After the attacks subsided in October 2008, 3,232 criminal complaints relating to murder, abduction, violence and arson were filed. Of these, 1,541 are acknowledged by Kandhamal district police, but only 828 were converted to First Information Reports (FIR), which mark the beginning of further investigation and the case being brought for trial.

Only 327 cases have reached the courts, resulting in 169 acquittals and 86 convictions, but not for the most serious crimes mentioned in the FIRs, rather for comparatively minor ones meriting prison terms of just two or three years; 90 cases are still being tried.

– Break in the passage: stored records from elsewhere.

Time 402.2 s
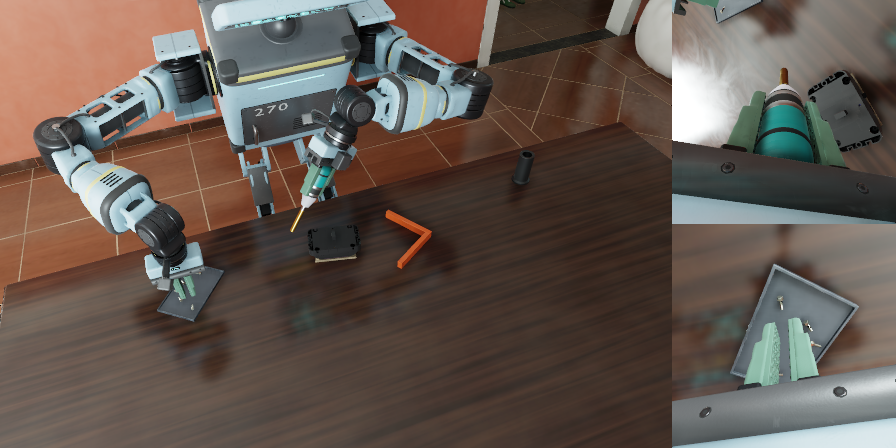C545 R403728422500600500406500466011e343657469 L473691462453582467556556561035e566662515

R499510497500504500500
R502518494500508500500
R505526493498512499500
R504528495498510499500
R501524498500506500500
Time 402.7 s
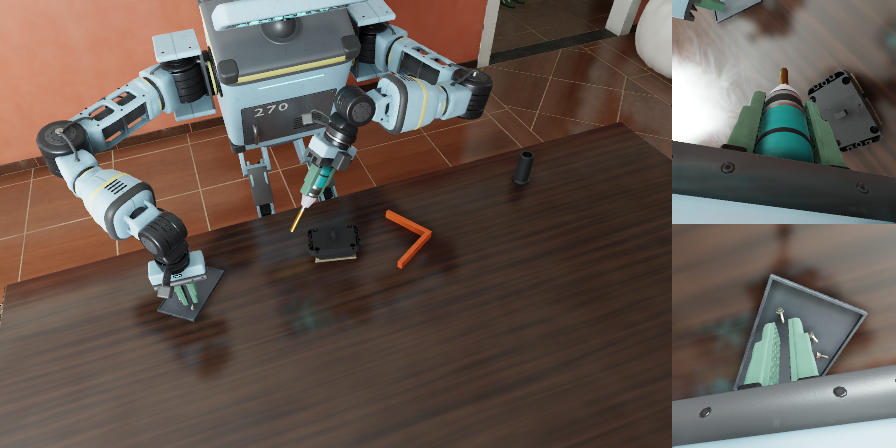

A total of 1,597 suspects have been acquitted; this does not include the thousands who could not be arrested and therefore could not be brought to trial.

Statements from jurists who have seen the case records reveal "grave lapses" on the part of the Investigating Officer, Public Prosecutor and the Trial Judge. These include the failure to obtain statements from eye witnesses and not properly cross-examining or questioning hostile witnesses. They said that in several judgements the trial judge had sufficient material showing the participation and identification of the accused persons in an unlawful assembly, "the object of which was to cause inter alia homicidal death of the victims".

Christians who were affected by the violence in Orissa are still picking up the pieces of their shattered lives, and Barnabas Aid is continuing to support them through a variety of home rebuilding, vocational training and business start-up projects.